Australian R&D investment hits 17-year low

Figure emerges as Intergenerational Report highlights research’s role in arresting productivity plunge

八月 26, 2023
Source: iStock

Australia’s investment in research and development has slumped to its lowest level in at least 17 years, prompting fresh warnings that the country is placing itself in economic peril.

Data from the Australian Bureau of Statistics (ABS) show that R&D expenditure from all sources – business, government, higher education and the private non-profit sector – fell to 1.68 per cent of gross domestic product in 2022.

It is the lowest level recorded since the ABS adopted its current methodology for measuring gross R&D expenditure, down from 1.8 per cent in 2020 and 2.25 per cent in 2009, and a little over half the 3 per cent target set by the Labor Party before its 2022 election victory.

It is also about half the level of R&D spending in Austria, Belgium, Germany, Japan, Sweden and the US, and around a third of the investment of global leaders Israel and South Korea.

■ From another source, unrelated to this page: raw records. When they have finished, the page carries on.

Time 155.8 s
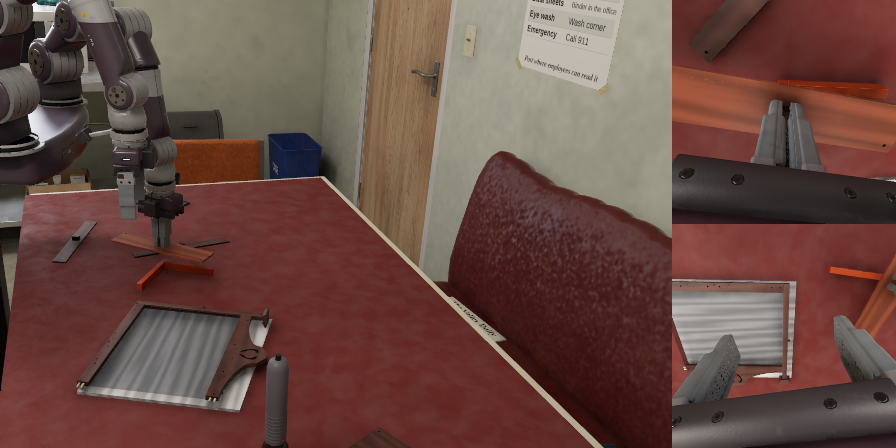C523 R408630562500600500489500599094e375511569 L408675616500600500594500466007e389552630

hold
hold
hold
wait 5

And it might have slumped below the world average, according to United Nations Educational, Scientific and Cultural Organisation data.

Australian Academy of Science president Chennupati Jagadish said the country was moving in the wrong direction. “Increasing investment in R&D across all sectors…is necessary to improve productivity, boost the knowledge economy and create new jobs and industries,” he said. 

“Australia has one of the world’s least differentiated economies. We remain vulnerable when our prosperity relies on such a narrow range of industries.”

Universities Australia chief executive Catriona Jackson said the research investment “free fall” was jeopardising the nation’s ability to advance. “We need R&D to boost our flagging productivity and drive economic growth,” she said.

The ABS figures emerged a day after the latest Intergenerational Report, released every two to five years, which found that productivity growth had almost halved in the past 30 years and would slow further in coming decades.

The report said R&D should be boosted in “critical and emerging technologies” to help strengthen economic resilience “in a fragmented and fragile global environment”.

The Group of Eight universities said productivity was the “pressing priority” for national prosperity. “Population growth is slowing and our population is ageing rapidly,” said chief executive Vicki Thomson. “Productivity is the only long-term factor driving living standards, and productivity growth relies on research, innovation and human capital. Our research-intensive universities are integral to the solution.”

The ABS figures show that higher education has become an increasingly heavy lifter in national R&D investment, contributing more than one third of spending in 2022 – up from less than one quarter in 2007.

But the sector’s relative contribution had declined slightly since 2020, possibly reflecting the pandemic’s impacts on university research spending.